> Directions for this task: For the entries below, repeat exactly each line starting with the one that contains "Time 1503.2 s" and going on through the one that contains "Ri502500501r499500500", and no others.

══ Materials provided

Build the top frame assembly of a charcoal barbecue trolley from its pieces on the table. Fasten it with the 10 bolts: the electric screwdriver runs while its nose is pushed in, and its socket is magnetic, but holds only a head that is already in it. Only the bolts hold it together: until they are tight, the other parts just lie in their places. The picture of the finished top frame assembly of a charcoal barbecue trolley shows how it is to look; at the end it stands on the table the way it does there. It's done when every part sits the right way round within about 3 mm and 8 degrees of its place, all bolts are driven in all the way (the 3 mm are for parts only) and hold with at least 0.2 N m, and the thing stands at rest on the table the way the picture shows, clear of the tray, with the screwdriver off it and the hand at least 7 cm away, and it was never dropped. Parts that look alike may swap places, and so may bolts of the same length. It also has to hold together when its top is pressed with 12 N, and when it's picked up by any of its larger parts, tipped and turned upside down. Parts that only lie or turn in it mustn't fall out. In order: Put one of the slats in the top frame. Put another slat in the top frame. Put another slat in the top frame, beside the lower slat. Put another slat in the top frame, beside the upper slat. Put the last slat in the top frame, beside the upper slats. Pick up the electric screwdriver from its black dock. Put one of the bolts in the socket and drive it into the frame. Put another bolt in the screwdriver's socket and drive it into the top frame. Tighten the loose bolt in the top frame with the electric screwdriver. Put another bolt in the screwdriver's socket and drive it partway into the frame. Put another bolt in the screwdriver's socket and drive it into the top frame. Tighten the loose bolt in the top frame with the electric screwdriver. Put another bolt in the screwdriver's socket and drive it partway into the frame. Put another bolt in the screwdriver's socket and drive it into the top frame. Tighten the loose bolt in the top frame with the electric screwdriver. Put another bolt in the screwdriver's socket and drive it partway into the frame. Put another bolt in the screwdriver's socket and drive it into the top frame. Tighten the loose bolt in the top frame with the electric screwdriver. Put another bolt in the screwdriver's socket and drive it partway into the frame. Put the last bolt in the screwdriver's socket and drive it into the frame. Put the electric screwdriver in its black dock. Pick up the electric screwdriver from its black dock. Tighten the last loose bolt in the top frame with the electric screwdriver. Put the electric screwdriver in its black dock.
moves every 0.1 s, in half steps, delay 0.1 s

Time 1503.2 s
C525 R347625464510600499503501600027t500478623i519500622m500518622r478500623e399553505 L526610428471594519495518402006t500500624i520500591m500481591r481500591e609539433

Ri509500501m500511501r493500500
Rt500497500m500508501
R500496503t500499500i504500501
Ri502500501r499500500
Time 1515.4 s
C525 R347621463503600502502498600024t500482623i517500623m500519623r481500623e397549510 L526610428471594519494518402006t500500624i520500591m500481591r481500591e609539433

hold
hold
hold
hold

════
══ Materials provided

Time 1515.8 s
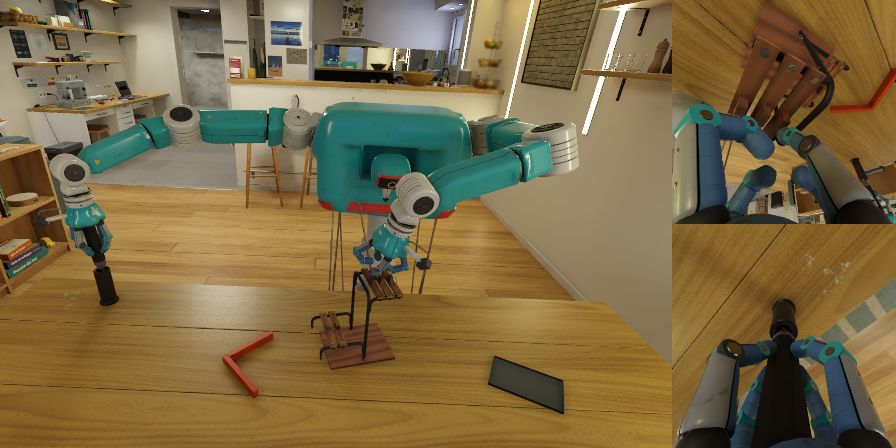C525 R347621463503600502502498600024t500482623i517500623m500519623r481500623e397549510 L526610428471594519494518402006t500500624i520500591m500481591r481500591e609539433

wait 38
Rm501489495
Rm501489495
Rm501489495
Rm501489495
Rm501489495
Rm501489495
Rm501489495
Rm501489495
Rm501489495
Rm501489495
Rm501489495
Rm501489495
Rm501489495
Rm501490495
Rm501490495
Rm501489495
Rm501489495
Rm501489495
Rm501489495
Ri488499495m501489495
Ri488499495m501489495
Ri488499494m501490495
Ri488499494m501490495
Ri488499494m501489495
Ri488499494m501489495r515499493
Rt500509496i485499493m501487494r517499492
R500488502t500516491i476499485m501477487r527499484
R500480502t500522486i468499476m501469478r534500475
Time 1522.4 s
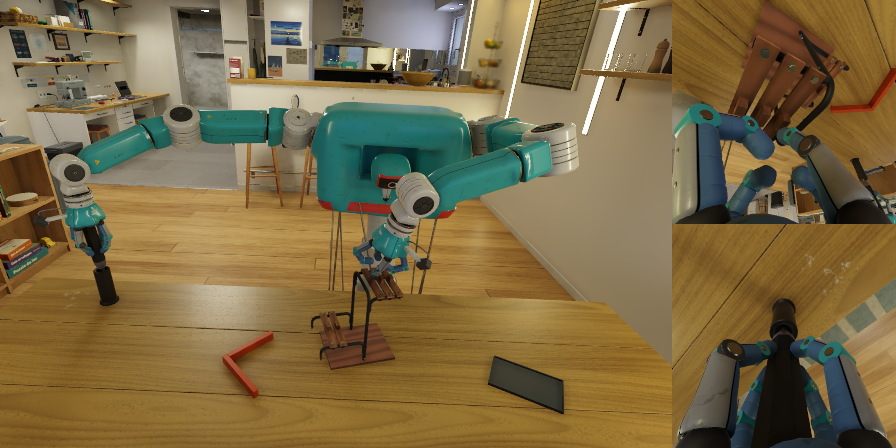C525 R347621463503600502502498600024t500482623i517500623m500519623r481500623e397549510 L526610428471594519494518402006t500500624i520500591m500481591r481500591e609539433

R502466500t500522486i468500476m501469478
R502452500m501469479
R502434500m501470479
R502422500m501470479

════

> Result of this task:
Time 1503.2 s
C525 R347625464510600499503501600027t500478623i519500622m500518622r478500623e399553505 L526610428471594519495518402006t500500624i520500591m500481591r481500591e609539433

Ri509500501m500511501r493500500
Rt500497500m500508501
R500496503t500499500i504500501
Ri502500501r499500500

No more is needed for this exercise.